「冷たい熱帯魚、銭湯版?」メランコリック レプリカントさんの映画レビュー(感想・評価)
冷たい熱帯魚、銭湯版?
あるいは「OUT」 みたいな作品かと思いきや、とにかく全編弛い展開で、まず主人公に共感できるところが全く無い。

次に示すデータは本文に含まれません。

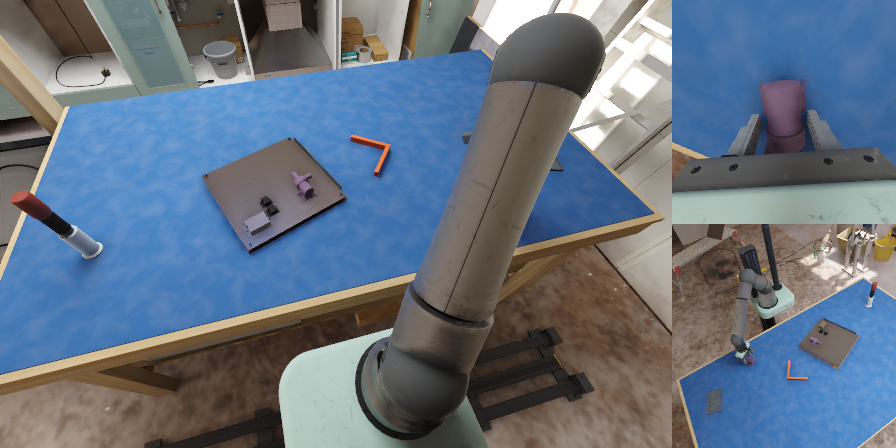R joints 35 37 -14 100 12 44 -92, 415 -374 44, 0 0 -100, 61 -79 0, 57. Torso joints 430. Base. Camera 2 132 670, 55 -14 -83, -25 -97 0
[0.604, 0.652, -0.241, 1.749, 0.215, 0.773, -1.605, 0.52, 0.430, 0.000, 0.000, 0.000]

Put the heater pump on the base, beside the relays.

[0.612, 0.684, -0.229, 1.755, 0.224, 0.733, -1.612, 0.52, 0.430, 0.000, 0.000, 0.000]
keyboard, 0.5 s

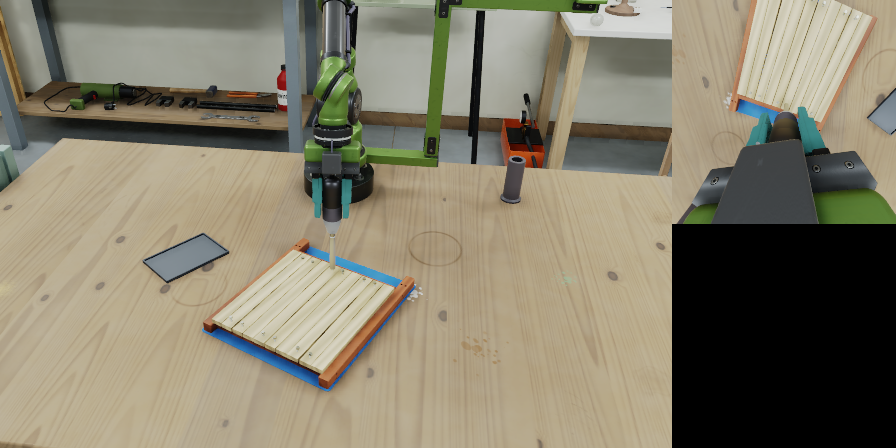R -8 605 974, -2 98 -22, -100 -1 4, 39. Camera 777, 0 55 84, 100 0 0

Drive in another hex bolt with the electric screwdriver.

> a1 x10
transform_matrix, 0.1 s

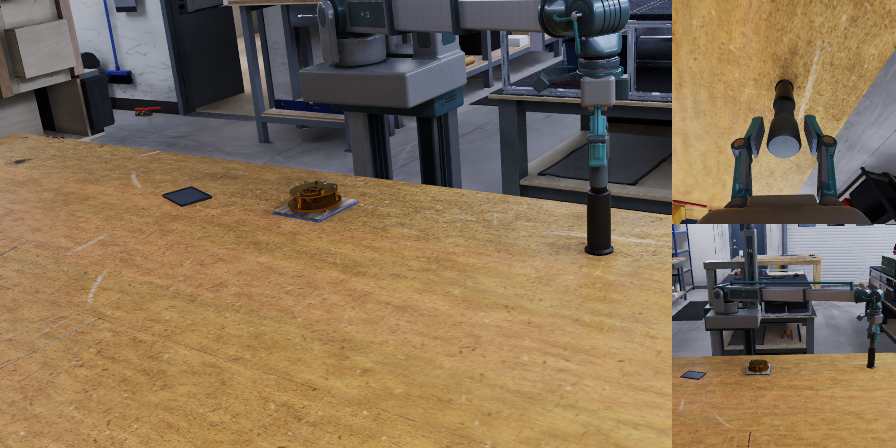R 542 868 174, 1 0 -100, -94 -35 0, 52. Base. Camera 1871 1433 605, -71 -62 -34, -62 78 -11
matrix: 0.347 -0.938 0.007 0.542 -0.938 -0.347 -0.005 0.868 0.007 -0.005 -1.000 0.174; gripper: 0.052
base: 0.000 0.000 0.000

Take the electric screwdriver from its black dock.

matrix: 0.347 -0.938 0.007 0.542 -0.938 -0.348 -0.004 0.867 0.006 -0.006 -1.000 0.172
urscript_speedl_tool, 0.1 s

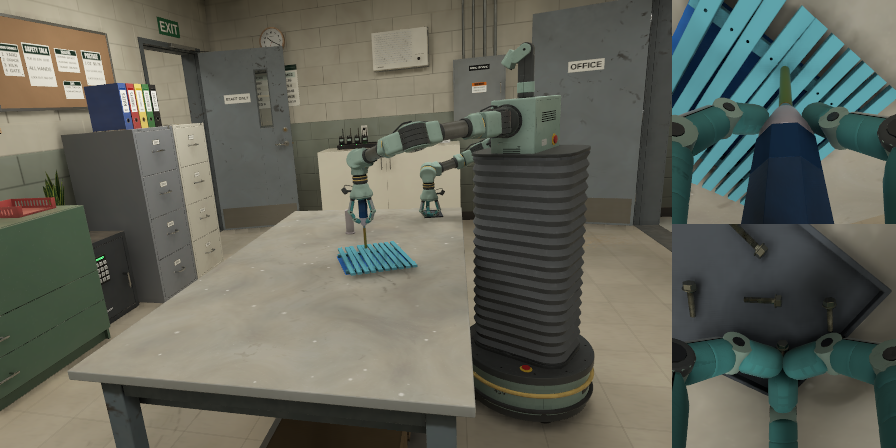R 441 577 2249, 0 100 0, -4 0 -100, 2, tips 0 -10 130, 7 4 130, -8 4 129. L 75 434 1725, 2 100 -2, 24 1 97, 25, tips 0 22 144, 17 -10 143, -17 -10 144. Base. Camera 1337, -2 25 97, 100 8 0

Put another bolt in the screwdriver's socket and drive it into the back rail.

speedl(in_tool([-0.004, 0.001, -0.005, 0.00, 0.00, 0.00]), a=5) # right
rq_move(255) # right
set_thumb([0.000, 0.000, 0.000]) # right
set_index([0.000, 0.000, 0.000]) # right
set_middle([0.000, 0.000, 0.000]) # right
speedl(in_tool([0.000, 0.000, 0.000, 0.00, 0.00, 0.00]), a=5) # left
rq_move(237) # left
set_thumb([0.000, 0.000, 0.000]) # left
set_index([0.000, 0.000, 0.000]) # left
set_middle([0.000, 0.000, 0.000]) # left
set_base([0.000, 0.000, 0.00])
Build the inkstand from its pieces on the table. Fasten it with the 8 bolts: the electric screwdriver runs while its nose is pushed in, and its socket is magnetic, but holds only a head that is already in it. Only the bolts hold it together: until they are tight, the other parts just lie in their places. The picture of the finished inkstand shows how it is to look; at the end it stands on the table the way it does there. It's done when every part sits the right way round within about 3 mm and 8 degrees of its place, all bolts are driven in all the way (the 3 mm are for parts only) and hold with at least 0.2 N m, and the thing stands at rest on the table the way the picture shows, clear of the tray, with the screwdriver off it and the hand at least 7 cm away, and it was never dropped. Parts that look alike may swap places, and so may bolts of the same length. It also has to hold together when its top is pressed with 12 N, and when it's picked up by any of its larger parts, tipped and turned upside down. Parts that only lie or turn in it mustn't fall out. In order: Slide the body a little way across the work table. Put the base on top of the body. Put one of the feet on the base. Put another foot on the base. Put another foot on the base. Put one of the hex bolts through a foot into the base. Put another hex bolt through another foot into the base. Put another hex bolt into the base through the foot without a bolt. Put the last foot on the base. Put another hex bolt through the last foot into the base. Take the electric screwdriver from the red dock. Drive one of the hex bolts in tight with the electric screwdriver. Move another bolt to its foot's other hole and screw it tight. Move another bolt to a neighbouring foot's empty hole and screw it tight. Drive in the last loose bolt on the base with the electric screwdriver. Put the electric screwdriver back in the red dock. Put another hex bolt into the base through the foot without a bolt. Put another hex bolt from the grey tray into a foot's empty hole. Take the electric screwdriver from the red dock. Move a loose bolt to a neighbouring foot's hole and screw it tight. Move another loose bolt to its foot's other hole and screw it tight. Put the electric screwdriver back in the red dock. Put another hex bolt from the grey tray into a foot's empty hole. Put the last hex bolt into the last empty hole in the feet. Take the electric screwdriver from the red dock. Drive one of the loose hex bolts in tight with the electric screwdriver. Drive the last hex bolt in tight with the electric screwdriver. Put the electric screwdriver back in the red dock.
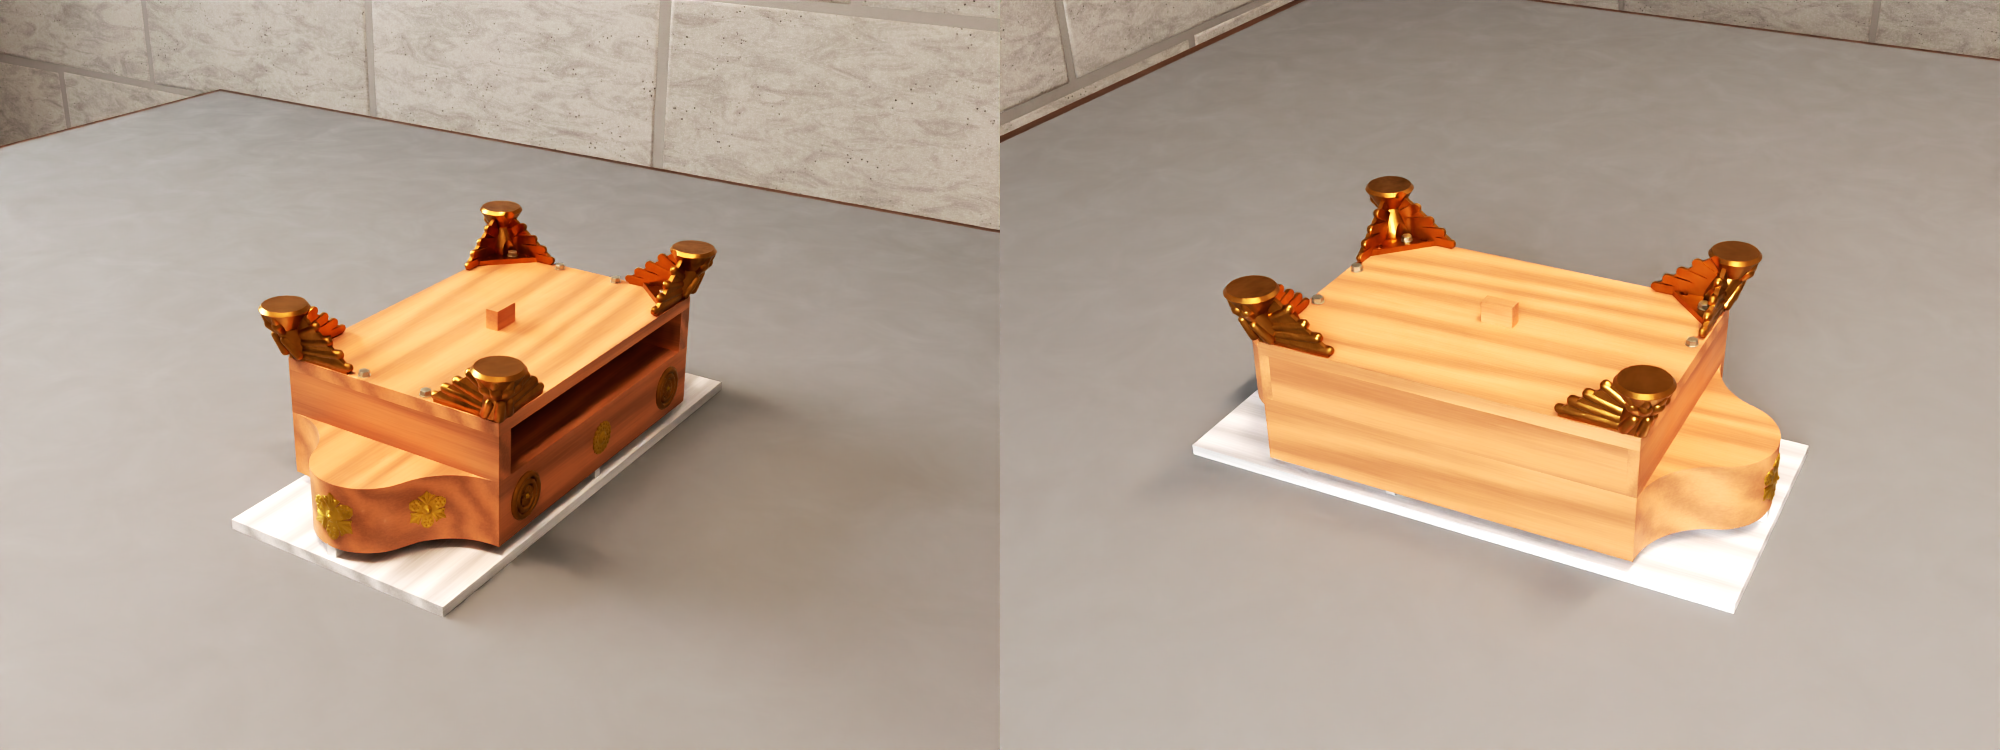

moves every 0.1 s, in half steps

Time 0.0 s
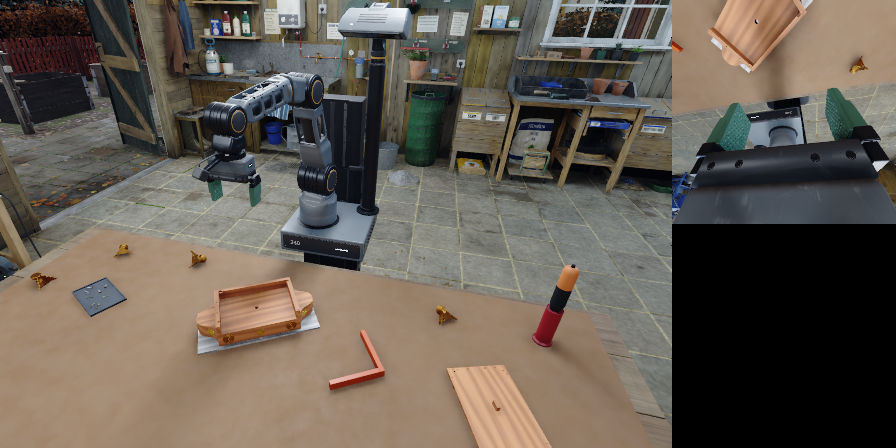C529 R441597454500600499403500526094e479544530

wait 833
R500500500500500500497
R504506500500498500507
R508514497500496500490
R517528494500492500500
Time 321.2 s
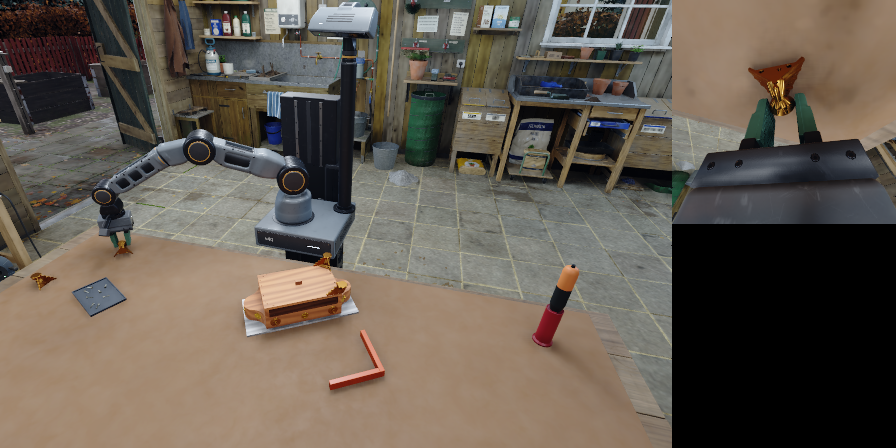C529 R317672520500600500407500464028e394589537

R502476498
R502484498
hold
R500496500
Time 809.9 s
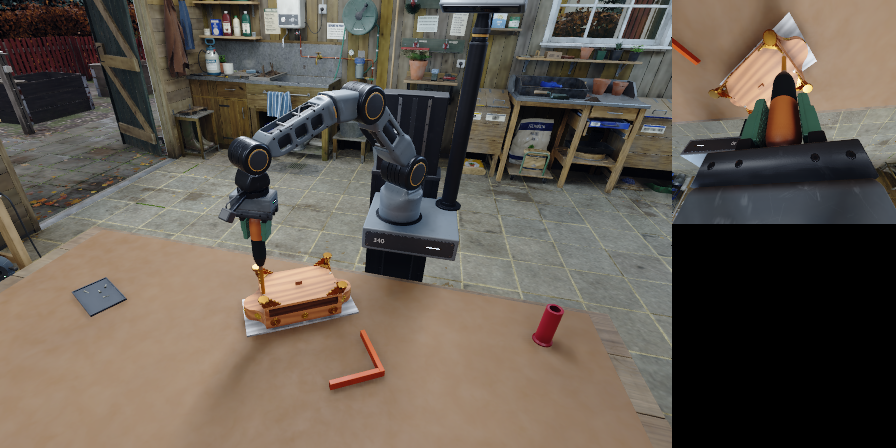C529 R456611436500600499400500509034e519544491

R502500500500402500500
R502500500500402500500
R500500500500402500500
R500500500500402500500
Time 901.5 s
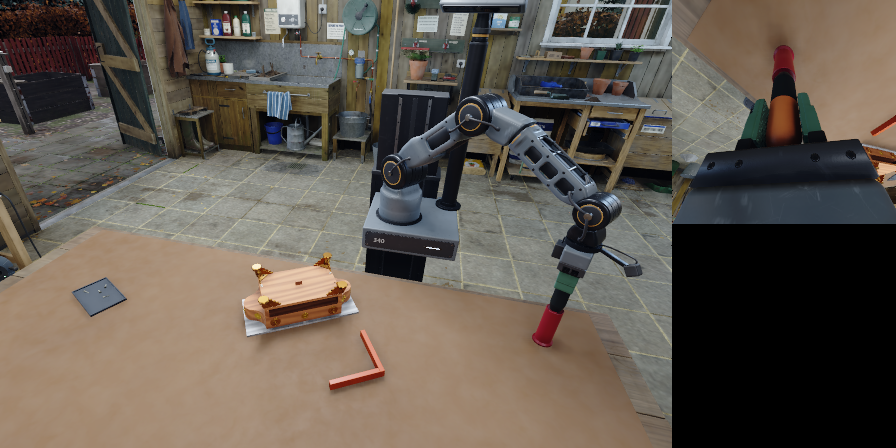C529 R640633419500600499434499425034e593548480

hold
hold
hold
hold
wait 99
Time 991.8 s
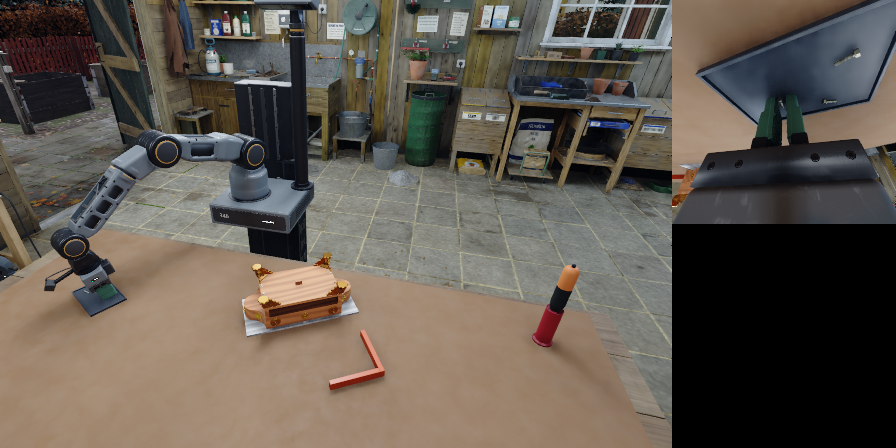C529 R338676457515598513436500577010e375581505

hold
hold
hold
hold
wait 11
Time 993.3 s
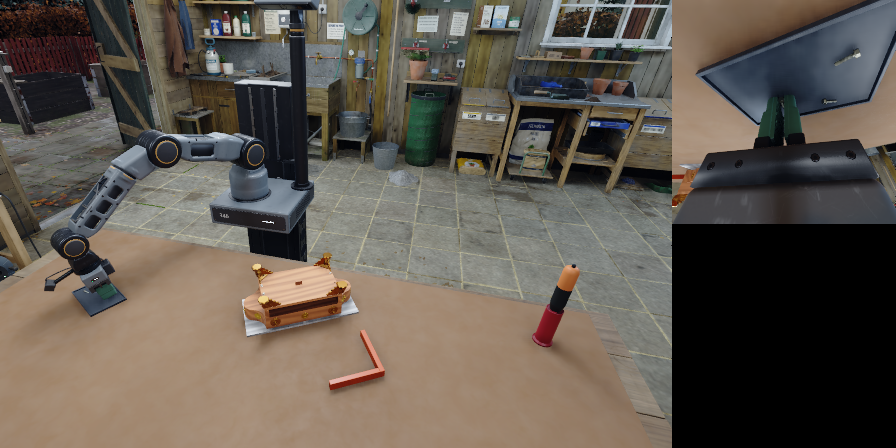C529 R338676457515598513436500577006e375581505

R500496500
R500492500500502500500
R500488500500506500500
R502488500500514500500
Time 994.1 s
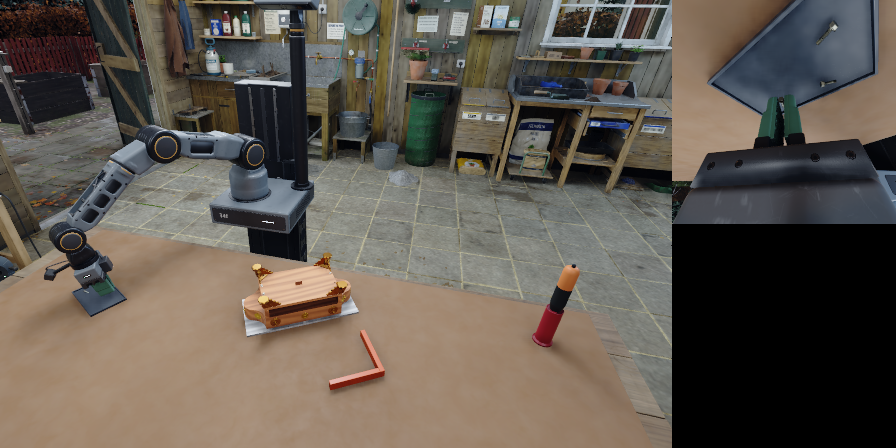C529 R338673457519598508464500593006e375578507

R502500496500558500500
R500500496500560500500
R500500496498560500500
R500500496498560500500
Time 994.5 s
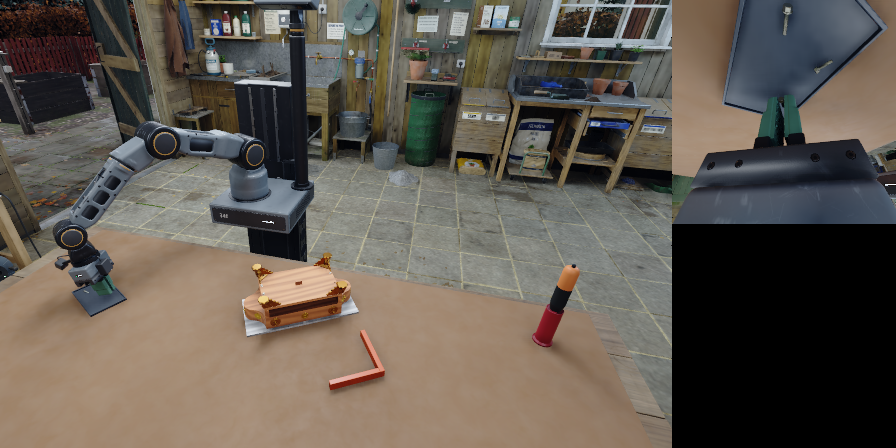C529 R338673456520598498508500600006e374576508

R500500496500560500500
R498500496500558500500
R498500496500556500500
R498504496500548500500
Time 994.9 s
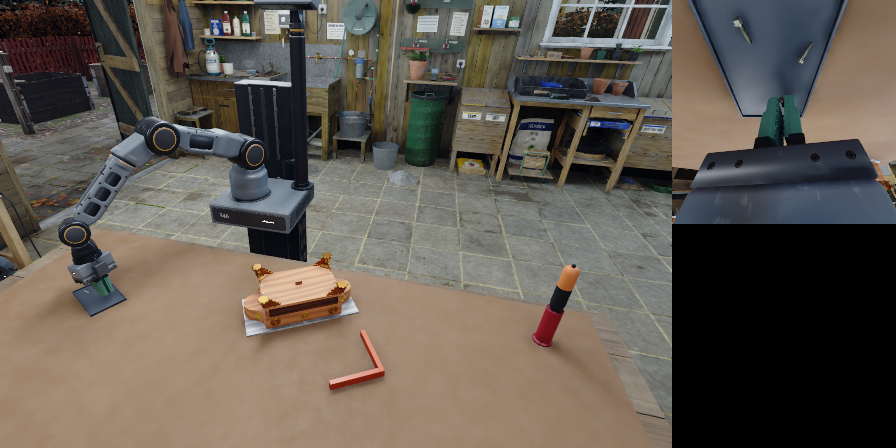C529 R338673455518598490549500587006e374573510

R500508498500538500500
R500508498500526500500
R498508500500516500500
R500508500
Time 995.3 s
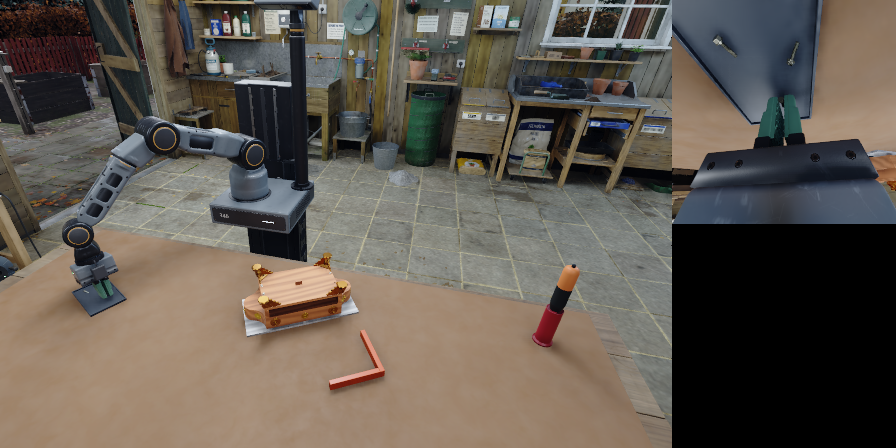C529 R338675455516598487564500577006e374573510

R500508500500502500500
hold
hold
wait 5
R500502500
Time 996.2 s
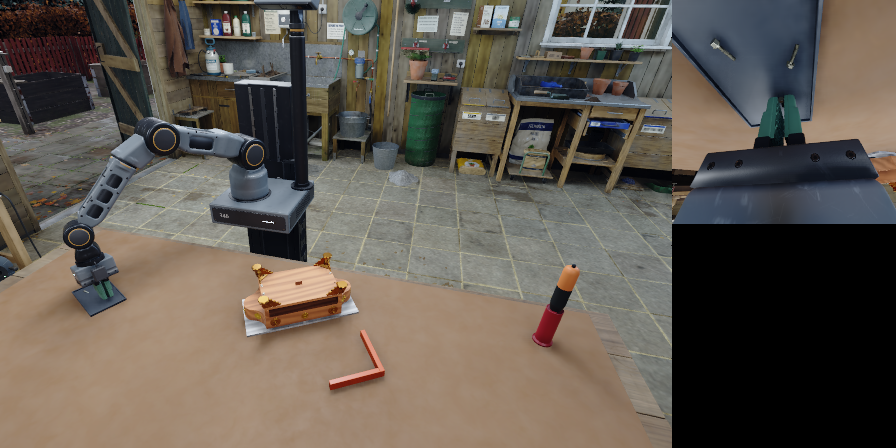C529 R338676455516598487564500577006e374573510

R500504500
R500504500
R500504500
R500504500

バイト先の銭湯で死体の処理が行われていた事実を目の当たりにした主人公だが、最初こそ恐怖におののくものの、清掃を任され、思いの外多額のボーナスを貰い、それに気を良くして女の子を高級レストランにデートに誘う。
自分が犯罪の証拠隠滅に加担した事実を認識し、警察に訴えるべきか、あるいは誰かに相談すべきか、そういった通常人のもつ葛藤は全く描かれず、ともすれば何の抵抗もなく次の仕事はいつですかと物欲しそうにする主人公。
自分だけが特別の秘密の仕事を与えられたことに充実感さえ感じられる。それは同僚の松本に仕事をとられたことで嫉妬心むき出しにするところでも伺える。
そもそもストーリーにリアリティが感じられない本作。主人公の実家での食卓シーンがとってつけたようなものだったり、ヤクザの田中が全くヤクザに見えない、銃での襲撃シーンは銃の構え方が安物のハリウッド映画並みであったり、あげくのはてに一般人の主人公が簡単に二人の人間を銃で殺害したり、撃たれた松本が家庭の救急箱レベルの治療で治癒しその晩、平気で食事をとってしまう等々。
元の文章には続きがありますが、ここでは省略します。